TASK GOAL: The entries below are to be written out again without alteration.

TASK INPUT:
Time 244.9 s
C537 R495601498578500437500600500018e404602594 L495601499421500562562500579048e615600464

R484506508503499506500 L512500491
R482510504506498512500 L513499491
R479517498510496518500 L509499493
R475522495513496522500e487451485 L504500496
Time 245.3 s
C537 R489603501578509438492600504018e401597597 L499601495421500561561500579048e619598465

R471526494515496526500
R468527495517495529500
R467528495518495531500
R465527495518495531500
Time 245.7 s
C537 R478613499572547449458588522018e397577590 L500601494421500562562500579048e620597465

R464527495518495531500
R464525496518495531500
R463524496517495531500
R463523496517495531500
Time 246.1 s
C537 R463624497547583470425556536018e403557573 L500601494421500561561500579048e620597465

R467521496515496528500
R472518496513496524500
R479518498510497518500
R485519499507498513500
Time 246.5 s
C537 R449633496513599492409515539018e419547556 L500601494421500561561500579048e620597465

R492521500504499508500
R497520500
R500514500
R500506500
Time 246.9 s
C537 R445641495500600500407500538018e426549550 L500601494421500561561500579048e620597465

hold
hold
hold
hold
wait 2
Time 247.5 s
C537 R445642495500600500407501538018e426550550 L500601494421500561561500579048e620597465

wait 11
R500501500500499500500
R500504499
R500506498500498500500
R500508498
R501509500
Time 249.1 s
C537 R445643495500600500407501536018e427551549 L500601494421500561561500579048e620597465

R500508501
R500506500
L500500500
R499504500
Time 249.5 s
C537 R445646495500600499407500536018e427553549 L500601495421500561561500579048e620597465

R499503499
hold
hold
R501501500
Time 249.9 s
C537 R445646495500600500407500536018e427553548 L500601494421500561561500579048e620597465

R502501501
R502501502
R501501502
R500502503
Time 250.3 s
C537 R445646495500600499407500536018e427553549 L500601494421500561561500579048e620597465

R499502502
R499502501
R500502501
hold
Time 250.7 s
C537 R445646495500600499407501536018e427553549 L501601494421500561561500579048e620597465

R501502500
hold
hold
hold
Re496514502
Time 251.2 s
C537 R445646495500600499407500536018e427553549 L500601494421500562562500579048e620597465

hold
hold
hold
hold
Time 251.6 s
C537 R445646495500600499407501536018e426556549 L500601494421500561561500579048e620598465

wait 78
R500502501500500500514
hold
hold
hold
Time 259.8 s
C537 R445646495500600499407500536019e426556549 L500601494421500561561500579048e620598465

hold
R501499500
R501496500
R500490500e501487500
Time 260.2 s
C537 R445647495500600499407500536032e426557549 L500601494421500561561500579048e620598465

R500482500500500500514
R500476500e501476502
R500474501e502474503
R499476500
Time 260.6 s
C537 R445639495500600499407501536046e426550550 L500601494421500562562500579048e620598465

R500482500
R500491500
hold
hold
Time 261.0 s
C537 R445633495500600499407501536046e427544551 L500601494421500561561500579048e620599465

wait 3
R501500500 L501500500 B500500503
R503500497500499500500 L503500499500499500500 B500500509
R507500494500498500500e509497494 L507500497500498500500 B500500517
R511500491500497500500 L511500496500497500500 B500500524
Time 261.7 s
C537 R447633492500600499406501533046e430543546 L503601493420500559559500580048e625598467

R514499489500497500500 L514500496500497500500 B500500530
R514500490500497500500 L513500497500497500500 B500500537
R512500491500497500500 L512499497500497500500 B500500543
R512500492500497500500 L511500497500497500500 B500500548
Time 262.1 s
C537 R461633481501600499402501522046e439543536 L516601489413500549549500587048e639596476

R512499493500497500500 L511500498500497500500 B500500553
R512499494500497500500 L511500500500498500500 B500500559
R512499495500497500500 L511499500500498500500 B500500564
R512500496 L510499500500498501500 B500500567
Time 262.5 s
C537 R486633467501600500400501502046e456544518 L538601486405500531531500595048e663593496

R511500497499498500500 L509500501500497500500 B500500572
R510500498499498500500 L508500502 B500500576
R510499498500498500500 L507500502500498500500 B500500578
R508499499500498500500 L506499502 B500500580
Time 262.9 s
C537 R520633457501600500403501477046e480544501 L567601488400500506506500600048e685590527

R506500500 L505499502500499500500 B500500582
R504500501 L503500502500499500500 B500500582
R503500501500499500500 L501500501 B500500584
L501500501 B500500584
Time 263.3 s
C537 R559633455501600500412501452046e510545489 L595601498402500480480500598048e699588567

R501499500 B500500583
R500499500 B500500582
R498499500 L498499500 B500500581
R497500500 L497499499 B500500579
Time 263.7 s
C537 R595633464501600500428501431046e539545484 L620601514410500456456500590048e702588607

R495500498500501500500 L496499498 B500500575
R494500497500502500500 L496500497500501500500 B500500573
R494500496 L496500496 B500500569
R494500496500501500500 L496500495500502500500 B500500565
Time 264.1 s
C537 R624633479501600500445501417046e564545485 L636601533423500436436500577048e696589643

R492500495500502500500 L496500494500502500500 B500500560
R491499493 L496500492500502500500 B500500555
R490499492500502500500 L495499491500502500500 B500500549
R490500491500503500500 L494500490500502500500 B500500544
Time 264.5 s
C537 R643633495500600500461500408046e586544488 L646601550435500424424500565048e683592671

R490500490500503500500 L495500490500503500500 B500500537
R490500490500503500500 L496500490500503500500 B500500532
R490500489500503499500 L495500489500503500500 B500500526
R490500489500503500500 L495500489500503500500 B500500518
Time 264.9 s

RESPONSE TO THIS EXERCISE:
Time 244.9 s
C537 R495601498578500437500600500018e404602594 L495601499421500562562500579048e615600464

R484506508503499506500 L512500491
R482510504506498512500 L513499491
R479517498510496518500 L509499493
R475522495513496522500e487451485 L504500496
Time 245.3 s
C537 R489603501578509438492600504018e401597597 L499601495421500561561500579048e619598465

R471526494515496526500
R468527495517495529500
R467528495518495531500
R465527495518495531500
Time 245.7 s
C537 R478613499572547449458588522018e397577590 L500601494421500562562500579048e620597465

R464527495518495531500
R464525496518495531500
R463524496517495531500
R463523496517495531500
Time 246.1 s
C537 R463624497547583470425556536018e403557573 L500601494421500561561500579048e620597465

R467521496515496528500
R472518496513496524500
R479518498510497518500
R485519499507498513500
Time 246.5 s
C537 R449633496513599492409515539018e419547556 L500601494421500561561500579048e620597465

R492521500504499508500
R497520500
R500514500
R500506500
Time 246.9 s
C537 R445641495500600500407500538018e426549550 L500601494421500561561500579048e620597465

hold
hold
hold
hold
wait 2
Time 247.5 s
C537 R445642495500600500407501538018e426550550 L500601494421500561561500579048e620597465

wait 11
R500501500500499500500
R500504499
R500506498500498500500
R500508498
R501509500
Time 249.1 s
C537 R445643495500600500407501536018e427551549 L500601494421500561561500579048e620597465

R500508501
R500506500
L500500500
R499504500
Time 249.5 s
C537 R445646495500600499407500536018e427553549 L500601495421500561561500579048e620597465

R499503499
hold
hold
R501501500
Time 249.9 s
C537 R445646495500600500407500536018e427553548 L500601494421500561561500579048e620597465

R502501501
R502501502
R501501502
R500502503
Time 250.3 s
C537 R445646495500600499407500536018e427553549 L500601494421500561561500579048e620597465

R499502502
R499502501
R500502501
hold
Time 250.7 s
C537 R445646495500600499407501536018e427553549 L501601494421500561561500579048e620597465

R501502500
hold
hold
hold
Re496514502
Time 251.2 s
C537 R445646495500600499407500536018e427553549 L500601494421500562562500579048e620597465

hold
hold
hold
hold
Time 251.6 s
C537 R445646495500600499407501536018e426556549 L500601494421500561561500579048e620598465

wait 78
R500502501500500500514
hold
hold
hold
Time 259.8 s
C537 R445646495500600499407500536019e426556549 L500601494421500561561500579048e620598465

hold
R501499500
R501496500
R500490500e501487500
Time 260.2 s
C537 R445647495500600499407500536032e426557549 L500601494421500561561500579048e620598465

R500482500500500500514
R500476500e501476502
R500474501e502474503
R499476500
Time 260.6 s
C537 R445639495500600499407501536046e426550550 L500601494421500562562500579048e620598465

R500482500
R500491500
hold
hold
Time 261.0 s
C537 R445633495500600499407501536046e427544551 L500601494421500561561500579048e620599465

wait 3
R501500500 L501500500 B500500503
R503500497500499500500 L503500499500499500500 B500500509
R507500494500498500500e509497494 L507500497500498500500 B500500517
R511500491500497500500 L511500496500497500500 B500500524
Time 261.7 s
C537 R447633492500600499406501533046e430543546 L503601493420500559559500580048e625598467

R514499489500497500500 L514500496500497500500 B500500530
R514500490500497500500 L513500497500497500500 B500500537
R512500491500497500500 L512499497500497500500 B500500543
R512500492500497500500 L511500497500497500500 B500500548
Time 262.1 s
C537 R461633481501600499402501522046e439543536 L516601489413500549549500587048e639596476

R512499493500497500500 L511500498500497500500 B500500553
R512499494500497500500 L511500500500498500500 B500500559
R512499495500497500500 L511499500500498500500 B500500564
R512500496 L510499500500498501500 B500500567
Time 262.5 s
C537 R486633467501600500400501502046e456544518 L538601486405500531531500595048e663593496

R511500497499498500500 L509500501500497500500 B500500572
R510500498499498500500 L508500502 B500500576
R510499498500498500500 L507500502500498500500 B500500578
R508499499500498500500 L506499502 B500500580
Time 262.9 s
C537 R520633457501600500403501477046e480544501 L567601488400500506506500600048e685590527

R506500500 L505499502500499500500 B500500582
R504500501 L503500502500499500500 B500500582
R503500501500499500500 L501500501 B500500584
L501500501 B500500584
Time 263.3 s
C537 R559633455501600500412501452046e510545489 L595601498402500480480500598048e699588567

R501499500 B500500583
R500499500 B500500582
R498499500 L498499500 B500500581
R497500500 L497499499 B500500579
Time 263.7 s
C537 R595633464501600500428501431046e539545484 L620601514410500456456500590048e702588607

R495500498500501500500 L496499498 B500500575
R494500497500502500500 L496500497500501500500 B500500573
R494500496 L496500496 B500500569
R494500496500501500500 L496500495500502500500 B500500565
Time 264.1 s
C537 R624633479501600500445501417046e564545485 L636601533423500436436500577048e696589643

R492500495500502500500 L496500494500502500500 B500500560
R491499493 L496500492500502500500 B500500555
R490499492500502500500 L495499491500502500500 B500500549
R490500491500503500500 L494500490500502500500 B500500544
Time 264.5 s
C537 R643633495500600500461500408046e586544488 L646601550435500424424500565048e683592671

R490500490500503500500 L495500490500503500500 B500500537
R490500490500503500500 L496500490500503500500 B500500532
R490500489500503499500 L495500489500503500500 B500500526
R490500489500503500500 L495500489500503500500 B500500518
Time 264.9 s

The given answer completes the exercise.